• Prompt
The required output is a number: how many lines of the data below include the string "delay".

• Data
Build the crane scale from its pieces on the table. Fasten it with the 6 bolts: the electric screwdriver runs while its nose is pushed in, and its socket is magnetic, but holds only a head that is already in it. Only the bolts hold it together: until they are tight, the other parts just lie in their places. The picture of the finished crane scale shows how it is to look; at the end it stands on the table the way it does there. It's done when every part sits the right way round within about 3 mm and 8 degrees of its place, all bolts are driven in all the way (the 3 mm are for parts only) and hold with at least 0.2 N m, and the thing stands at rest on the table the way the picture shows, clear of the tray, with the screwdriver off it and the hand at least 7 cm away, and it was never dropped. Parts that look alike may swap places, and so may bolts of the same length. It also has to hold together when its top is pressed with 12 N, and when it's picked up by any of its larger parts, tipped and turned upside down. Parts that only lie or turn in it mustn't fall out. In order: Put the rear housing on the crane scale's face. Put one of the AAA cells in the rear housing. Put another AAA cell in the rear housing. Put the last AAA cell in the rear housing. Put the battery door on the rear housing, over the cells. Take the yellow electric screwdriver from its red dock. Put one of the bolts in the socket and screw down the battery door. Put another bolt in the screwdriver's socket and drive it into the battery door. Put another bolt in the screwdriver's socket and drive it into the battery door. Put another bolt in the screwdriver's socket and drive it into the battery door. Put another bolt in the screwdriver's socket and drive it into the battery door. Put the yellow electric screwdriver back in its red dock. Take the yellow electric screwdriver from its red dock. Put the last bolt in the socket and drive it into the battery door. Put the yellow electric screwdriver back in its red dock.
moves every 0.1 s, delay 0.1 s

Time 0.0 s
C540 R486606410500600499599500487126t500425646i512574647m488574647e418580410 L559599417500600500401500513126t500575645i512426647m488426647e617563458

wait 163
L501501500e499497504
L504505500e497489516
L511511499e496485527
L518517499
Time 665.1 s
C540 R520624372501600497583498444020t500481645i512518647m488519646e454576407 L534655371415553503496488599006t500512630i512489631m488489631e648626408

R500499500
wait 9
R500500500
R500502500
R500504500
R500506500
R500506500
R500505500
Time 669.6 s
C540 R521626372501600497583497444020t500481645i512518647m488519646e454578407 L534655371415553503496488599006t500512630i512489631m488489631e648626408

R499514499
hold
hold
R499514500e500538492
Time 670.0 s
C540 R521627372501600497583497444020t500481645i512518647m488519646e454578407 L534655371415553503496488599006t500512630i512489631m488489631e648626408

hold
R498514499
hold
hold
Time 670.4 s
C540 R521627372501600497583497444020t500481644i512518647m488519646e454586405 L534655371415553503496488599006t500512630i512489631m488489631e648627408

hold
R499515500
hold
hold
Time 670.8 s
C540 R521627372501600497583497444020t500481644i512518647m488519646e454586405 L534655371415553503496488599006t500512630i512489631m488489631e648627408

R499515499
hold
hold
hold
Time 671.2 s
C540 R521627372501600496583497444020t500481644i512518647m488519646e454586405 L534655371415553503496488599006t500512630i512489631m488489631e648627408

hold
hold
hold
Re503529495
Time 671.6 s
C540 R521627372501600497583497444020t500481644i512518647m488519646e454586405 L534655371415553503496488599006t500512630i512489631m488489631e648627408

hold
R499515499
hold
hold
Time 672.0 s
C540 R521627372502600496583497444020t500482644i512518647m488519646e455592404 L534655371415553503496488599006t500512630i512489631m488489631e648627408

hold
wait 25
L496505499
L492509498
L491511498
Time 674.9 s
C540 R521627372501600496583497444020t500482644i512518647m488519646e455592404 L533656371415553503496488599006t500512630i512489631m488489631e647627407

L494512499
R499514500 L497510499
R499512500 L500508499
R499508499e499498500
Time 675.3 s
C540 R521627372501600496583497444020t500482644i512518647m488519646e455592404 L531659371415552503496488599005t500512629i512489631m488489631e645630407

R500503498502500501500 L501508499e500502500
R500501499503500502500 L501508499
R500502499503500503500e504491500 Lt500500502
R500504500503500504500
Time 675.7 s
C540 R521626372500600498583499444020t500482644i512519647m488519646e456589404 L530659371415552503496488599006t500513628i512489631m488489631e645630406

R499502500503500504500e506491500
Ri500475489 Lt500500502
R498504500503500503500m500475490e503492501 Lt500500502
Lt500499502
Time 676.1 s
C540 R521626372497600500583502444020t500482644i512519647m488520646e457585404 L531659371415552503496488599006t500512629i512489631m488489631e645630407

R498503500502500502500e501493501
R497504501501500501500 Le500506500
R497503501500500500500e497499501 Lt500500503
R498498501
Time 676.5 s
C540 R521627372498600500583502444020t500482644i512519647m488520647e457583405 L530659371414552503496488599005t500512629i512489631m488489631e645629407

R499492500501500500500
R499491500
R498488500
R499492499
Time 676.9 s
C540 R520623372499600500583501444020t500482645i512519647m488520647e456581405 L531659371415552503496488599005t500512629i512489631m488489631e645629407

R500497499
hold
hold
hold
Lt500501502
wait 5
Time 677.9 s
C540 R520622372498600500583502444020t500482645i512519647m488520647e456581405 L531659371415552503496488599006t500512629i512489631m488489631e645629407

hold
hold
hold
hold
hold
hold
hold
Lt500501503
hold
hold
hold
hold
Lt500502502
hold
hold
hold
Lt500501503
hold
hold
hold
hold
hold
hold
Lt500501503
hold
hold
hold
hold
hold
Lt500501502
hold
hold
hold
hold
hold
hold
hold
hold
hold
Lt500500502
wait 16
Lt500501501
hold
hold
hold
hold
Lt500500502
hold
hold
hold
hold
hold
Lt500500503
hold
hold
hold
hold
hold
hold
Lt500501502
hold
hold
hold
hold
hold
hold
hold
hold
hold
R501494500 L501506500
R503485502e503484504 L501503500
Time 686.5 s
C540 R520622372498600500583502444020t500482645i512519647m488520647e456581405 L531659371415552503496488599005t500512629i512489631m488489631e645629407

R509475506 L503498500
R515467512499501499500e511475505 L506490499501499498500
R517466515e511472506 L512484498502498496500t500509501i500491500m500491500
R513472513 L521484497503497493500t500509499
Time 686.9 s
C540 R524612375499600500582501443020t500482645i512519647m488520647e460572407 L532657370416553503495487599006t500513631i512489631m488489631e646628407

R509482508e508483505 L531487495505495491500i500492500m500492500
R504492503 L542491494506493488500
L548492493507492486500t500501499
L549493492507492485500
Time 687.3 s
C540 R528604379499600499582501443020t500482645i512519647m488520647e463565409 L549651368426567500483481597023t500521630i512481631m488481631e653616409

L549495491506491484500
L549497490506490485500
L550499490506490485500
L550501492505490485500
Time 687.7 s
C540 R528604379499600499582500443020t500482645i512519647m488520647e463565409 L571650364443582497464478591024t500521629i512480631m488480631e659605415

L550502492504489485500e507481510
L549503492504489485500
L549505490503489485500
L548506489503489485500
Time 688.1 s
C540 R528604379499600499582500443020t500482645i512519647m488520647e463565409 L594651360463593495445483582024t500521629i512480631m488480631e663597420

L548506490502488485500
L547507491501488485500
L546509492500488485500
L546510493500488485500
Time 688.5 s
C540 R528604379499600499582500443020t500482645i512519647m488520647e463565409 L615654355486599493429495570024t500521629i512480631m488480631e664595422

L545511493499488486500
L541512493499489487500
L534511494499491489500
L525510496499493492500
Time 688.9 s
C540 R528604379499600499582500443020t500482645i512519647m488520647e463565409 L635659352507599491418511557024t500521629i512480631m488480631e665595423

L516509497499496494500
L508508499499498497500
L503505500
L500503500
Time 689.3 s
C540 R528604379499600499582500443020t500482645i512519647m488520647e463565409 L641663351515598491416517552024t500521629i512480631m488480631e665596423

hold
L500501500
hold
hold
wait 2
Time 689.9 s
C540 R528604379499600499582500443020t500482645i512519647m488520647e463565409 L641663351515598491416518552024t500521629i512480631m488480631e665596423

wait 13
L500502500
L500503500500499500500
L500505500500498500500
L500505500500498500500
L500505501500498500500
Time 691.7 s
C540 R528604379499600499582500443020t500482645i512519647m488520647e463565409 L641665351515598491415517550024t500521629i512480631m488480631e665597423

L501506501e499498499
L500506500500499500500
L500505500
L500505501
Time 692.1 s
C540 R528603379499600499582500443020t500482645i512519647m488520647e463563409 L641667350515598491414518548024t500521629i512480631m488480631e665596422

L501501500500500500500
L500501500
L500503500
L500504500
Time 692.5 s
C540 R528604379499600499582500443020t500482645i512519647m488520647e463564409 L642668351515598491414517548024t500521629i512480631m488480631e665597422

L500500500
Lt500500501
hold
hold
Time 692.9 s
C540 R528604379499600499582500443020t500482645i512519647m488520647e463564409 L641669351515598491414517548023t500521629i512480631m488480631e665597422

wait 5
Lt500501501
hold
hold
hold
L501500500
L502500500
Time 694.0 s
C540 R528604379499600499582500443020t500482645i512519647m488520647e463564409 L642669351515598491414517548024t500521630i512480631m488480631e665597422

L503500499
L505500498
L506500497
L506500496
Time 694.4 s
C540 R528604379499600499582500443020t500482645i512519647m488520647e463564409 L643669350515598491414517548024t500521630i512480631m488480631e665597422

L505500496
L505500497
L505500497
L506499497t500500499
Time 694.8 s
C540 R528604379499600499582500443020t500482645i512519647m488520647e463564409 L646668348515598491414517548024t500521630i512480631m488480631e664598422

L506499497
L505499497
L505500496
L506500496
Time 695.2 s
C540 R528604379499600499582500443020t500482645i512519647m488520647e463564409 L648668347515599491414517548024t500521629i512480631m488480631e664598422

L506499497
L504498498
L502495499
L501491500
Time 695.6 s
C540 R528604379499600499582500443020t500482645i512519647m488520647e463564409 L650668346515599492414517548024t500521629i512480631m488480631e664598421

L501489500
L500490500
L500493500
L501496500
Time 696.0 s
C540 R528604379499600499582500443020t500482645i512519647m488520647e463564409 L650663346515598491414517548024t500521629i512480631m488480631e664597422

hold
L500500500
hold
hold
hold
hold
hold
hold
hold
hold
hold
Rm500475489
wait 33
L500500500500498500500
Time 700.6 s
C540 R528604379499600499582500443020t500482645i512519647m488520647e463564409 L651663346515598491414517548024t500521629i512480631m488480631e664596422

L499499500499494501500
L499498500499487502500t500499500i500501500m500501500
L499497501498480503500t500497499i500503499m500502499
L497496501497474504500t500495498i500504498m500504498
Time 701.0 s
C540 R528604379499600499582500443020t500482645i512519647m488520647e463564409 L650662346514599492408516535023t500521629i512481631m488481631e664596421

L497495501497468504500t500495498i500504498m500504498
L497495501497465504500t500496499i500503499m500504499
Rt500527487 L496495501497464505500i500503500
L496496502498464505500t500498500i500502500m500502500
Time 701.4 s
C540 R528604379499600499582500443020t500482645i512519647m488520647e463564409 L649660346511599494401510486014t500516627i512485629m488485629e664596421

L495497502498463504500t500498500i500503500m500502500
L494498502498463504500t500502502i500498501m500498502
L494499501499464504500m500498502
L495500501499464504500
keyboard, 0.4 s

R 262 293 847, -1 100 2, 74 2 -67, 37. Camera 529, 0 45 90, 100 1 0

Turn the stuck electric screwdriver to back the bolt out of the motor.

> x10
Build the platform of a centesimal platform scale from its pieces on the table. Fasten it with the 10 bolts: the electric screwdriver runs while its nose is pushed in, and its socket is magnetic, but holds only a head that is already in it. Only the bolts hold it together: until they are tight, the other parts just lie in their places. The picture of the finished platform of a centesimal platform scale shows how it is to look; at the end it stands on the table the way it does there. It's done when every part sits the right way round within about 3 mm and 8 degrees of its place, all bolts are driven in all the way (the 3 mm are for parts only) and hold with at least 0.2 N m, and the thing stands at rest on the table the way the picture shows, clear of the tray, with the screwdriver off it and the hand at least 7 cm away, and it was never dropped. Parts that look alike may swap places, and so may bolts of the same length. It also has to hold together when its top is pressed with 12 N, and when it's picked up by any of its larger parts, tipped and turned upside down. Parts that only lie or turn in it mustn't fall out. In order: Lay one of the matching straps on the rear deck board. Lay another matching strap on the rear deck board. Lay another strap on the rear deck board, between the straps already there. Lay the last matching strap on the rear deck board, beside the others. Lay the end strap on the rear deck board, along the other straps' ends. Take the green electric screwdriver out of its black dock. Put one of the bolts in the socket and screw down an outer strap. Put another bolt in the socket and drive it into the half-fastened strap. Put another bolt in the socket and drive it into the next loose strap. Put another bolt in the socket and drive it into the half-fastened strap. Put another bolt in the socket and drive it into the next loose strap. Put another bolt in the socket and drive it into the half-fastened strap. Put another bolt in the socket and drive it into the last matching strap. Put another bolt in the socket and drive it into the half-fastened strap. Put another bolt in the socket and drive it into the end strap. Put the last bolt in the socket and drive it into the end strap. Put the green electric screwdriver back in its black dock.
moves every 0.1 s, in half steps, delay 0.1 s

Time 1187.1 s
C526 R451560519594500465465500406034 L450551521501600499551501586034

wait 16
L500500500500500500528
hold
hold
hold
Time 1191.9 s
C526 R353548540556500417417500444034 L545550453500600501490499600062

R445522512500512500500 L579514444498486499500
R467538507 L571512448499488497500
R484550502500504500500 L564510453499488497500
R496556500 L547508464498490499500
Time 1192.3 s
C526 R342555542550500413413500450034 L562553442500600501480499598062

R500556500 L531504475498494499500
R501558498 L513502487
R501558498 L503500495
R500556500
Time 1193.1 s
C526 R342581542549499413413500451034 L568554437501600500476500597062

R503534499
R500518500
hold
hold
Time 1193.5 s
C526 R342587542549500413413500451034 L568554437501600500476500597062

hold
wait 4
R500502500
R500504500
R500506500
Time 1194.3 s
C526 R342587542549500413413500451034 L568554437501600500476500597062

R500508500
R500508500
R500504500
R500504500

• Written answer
2